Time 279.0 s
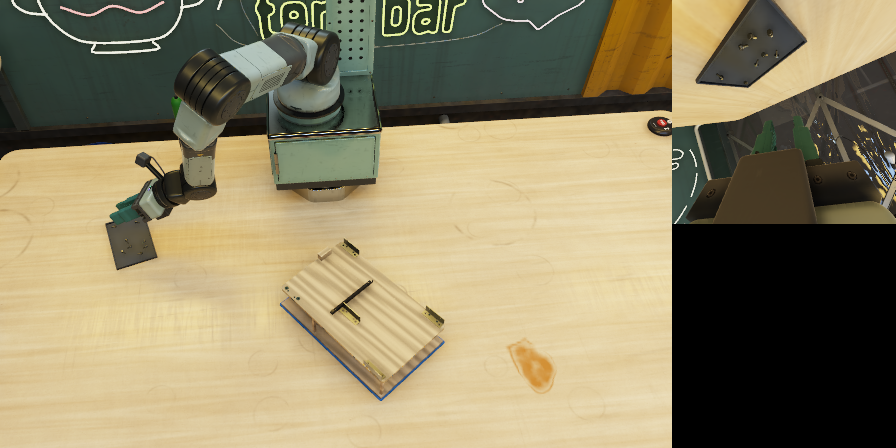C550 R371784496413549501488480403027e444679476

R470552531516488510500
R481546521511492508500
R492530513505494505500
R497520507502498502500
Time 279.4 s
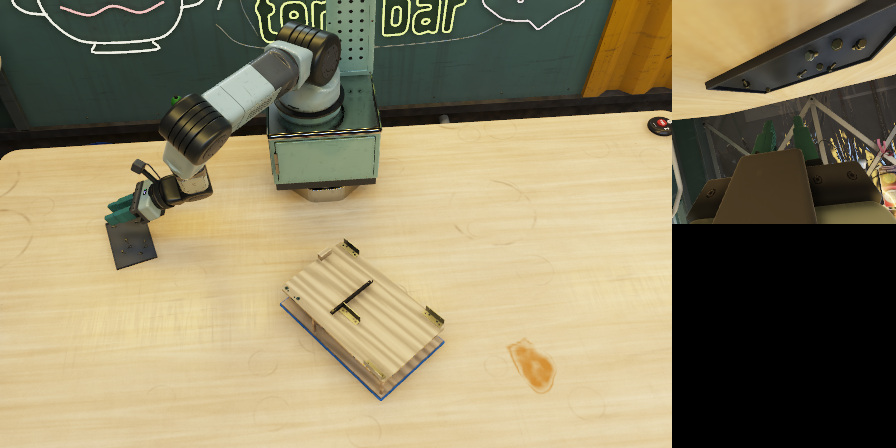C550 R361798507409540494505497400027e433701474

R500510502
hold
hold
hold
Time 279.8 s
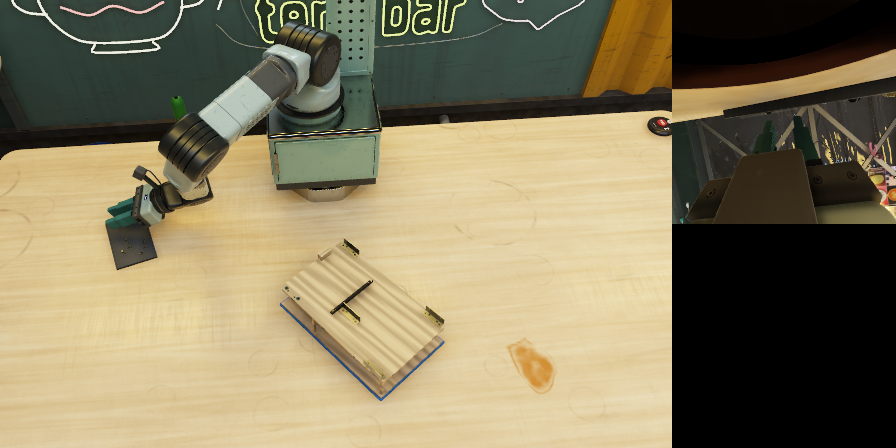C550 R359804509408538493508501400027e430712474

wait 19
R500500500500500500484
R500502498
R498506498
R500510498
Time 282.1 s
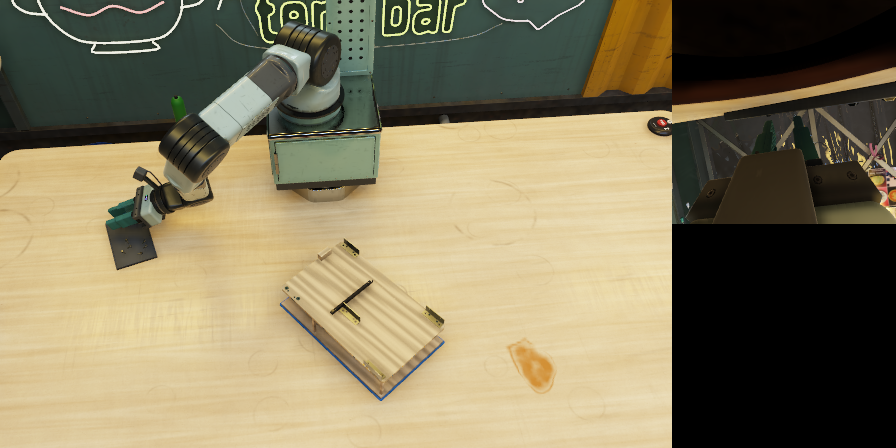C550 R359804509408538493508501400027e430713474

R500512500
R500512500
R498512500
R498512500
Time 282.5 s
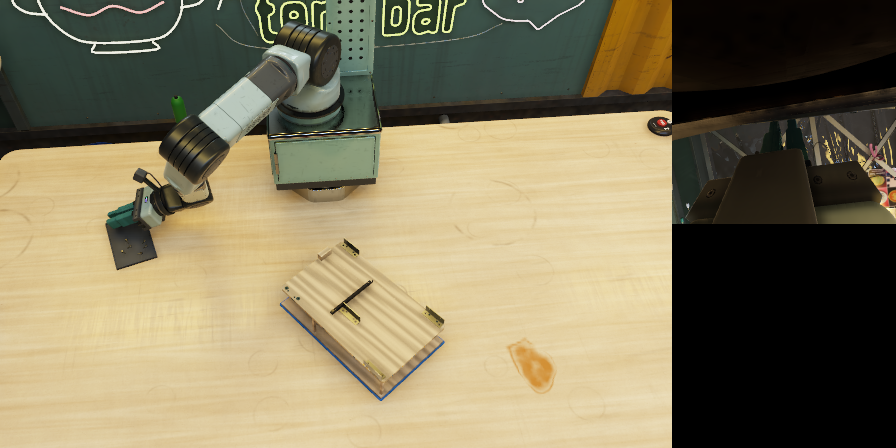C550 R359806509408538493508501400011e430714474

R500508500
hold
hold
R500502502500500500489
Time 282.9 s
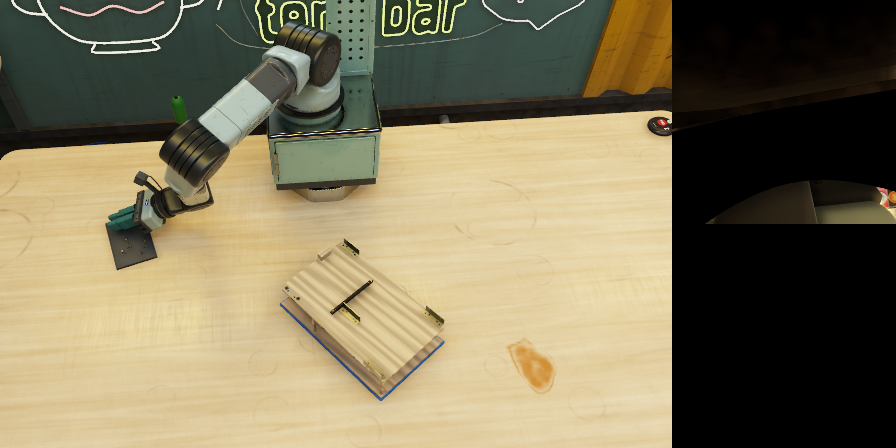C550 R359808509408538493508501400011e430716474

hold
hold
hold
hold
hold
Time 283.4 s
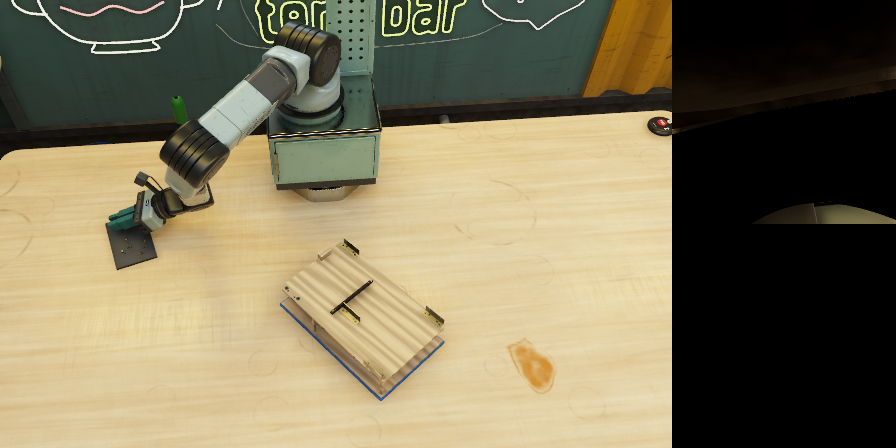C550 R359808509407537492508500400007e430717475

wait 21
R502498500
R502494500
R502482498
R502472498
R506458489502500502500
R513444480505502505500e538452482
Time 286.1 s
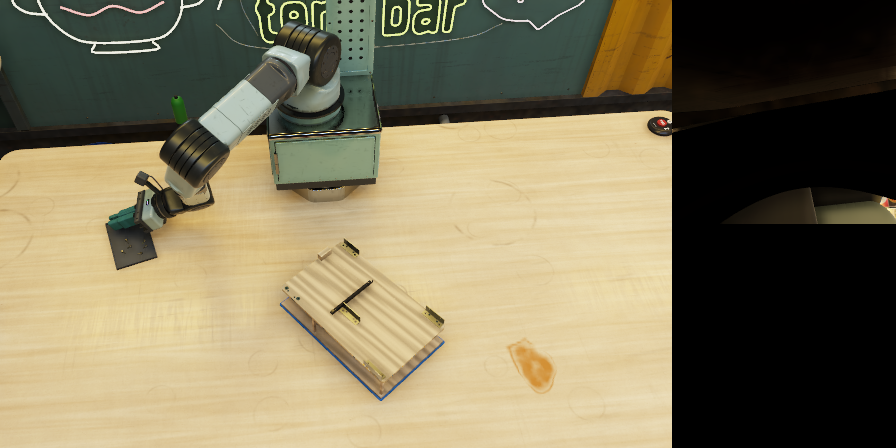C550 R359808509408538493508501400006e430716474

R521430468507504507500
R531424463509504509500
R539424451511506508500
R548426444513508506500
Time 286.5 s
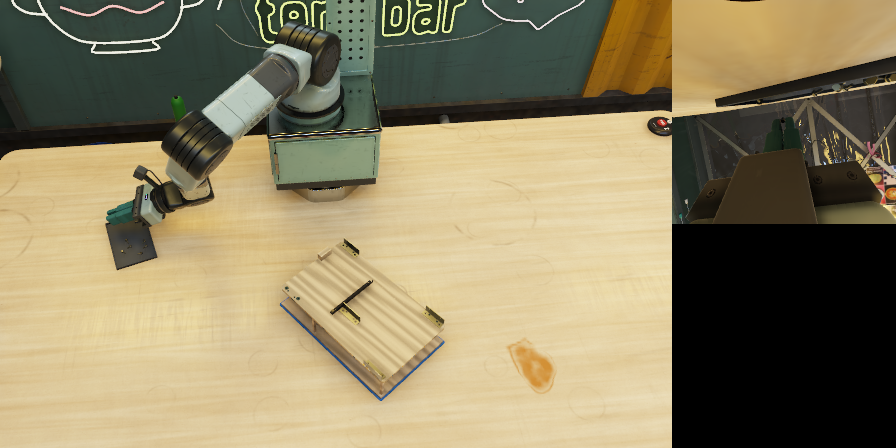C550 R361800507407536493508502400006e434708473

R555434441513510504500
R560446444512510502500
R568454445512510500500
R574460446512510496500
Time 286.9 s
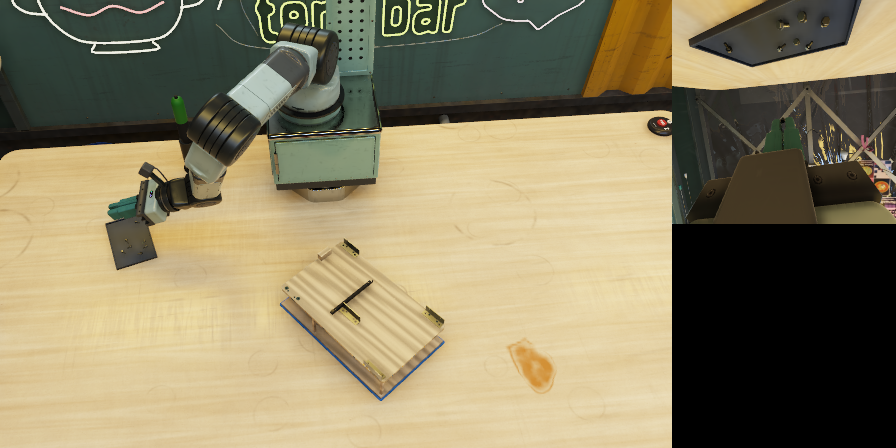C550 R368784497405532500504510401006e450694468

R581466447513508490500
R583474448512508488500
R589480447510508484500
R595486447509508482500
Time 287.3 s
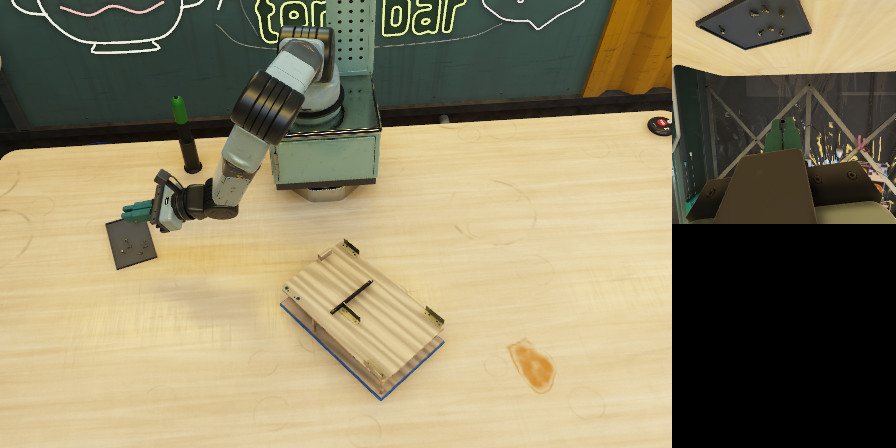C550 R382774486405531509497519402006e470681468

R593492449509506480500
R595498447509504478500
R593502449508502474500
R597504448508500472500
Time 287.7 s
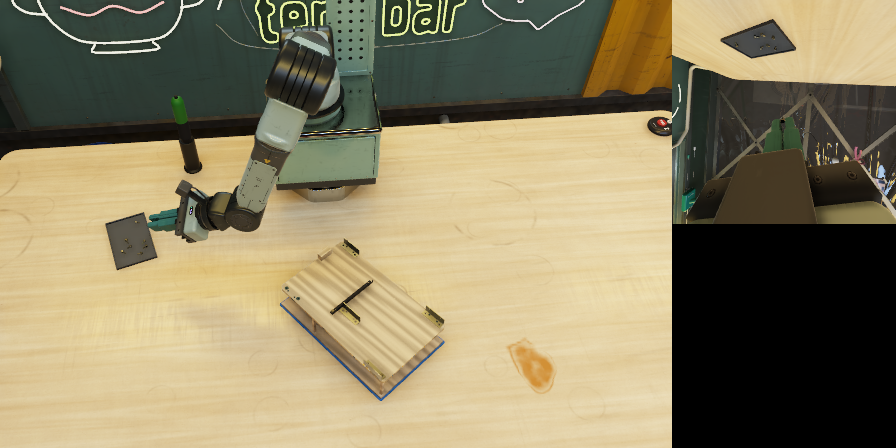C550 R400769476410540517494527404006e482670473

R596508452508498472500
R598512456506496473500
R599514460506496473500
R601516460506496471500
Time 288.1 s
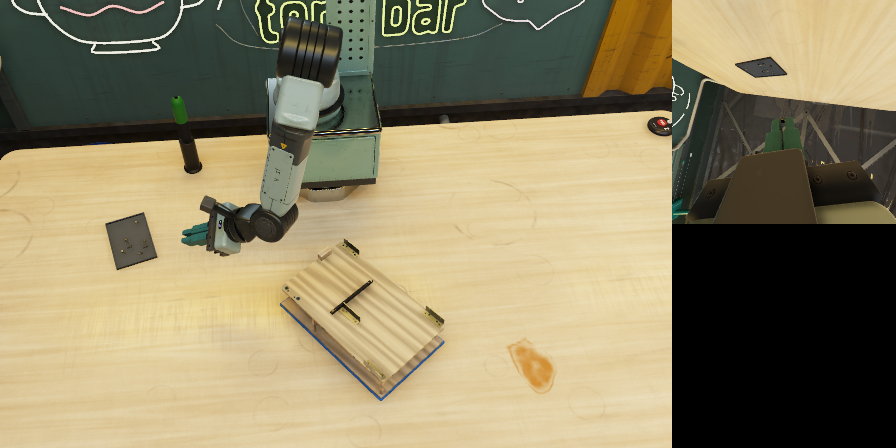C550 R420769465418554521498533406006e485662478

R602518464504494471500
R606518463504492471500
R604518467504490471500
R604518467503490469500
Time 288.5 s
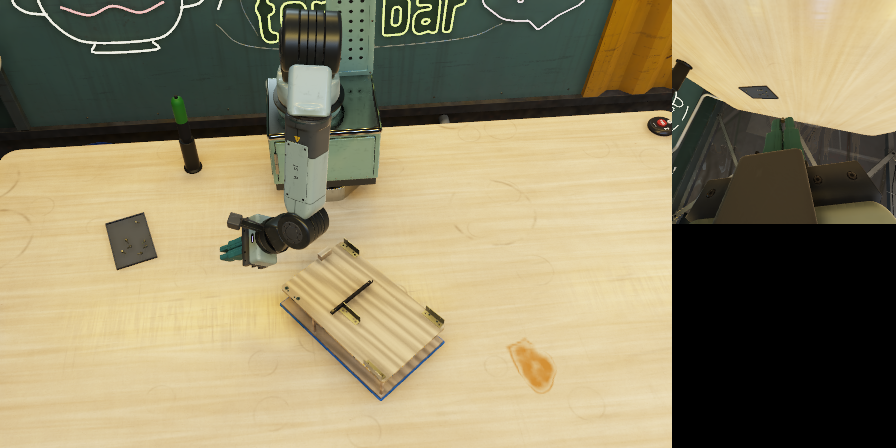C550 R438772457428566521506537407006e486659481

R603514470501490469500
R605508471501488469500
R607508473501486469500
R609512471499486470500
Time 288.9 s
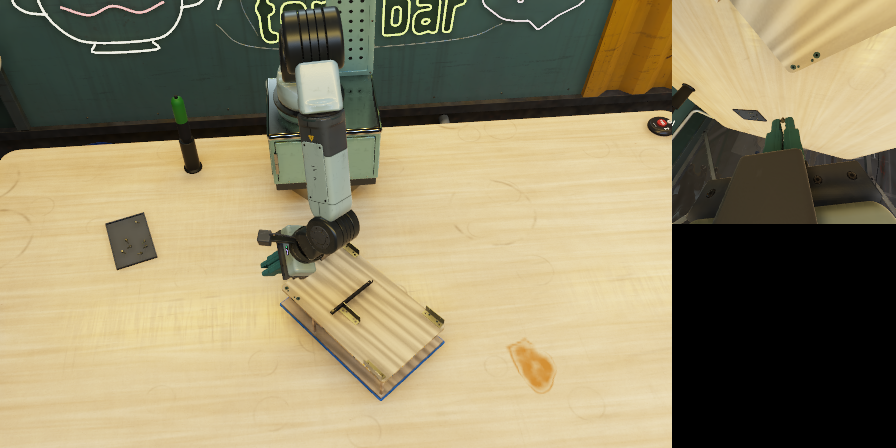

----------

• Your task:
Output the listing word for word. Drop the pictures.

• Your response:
Time 279.0 s
C550 R371784496413549501488480403027e444679476

R470552531516488510500
R481546521511492508500
R492530513505494505500
R497520507502498502500
Time 279.4 s
C550 R361798507409540494505497400027e433701474

R500510502
hold
hold
hold
Time 279.8 s
C550 R359804509408538493508501400027e430712474

wait 19
R500500500500500500484
R500502498
R498506498
R500510498
Time 282.1 s
C550 R359804509408538493508501400027e430713474

R500512500
R500512500
R498512500
R498512500
Time 282.5 s
C550 R359806509408538493508501400011e430714474

R500508500
hold
hold
R500502502500500500489
Time 282.9 s
C550 R359808509408538493508501400011e430716474

hold
hold
hold
hold
hold
Time 283.4 s
C550 R359808509407537492508500400007e430717475

wait 21
R502498500
R502494500
R502482498
R502472498
R506458489502500502500
R513444480505502505500e538452482
Time 286.1 s
C550 R359808509408538493508501400006e430716474

R521430468507504507500
R531424463509504509500
R539424451511506508500
R548426444513508506500
Time 286.5 s
C550 R361800507407536493508502400006e434708473

R555434441513510504500
R560446444512510502500
R568454445512510500500
R574460446512510496500
Time 286.9 s
C550 R368784497405532500504510401006e450694468

R581466447513508490500
R583474448512508488500
R589480447510508484500
R595486447509508482500
Time 287.3 s
C550 R382774486405531509497519402006e470681468

R593492449509506480500
R595498447509504478500
R593502449508502474500
R597504448508500472500
Time 287.7 s
C550 R400769476410540517494527404006e482670473

R596508452508498472500
R598512456506496473500
R599514460506496473500
R601516460506496471500
Time 288.1 s
C550 R420769465418554521498533406006e485662478

R602518464504494471500
R606518463504492471500
R604518467504490471500
R604518467503490469500
Time 288.5 s
C550 R438772457428566521506537407006e486659481

R603514470501490469500
R605508471501488469500
R607508473501486469500
R609512471499486470500
Time 288.9 s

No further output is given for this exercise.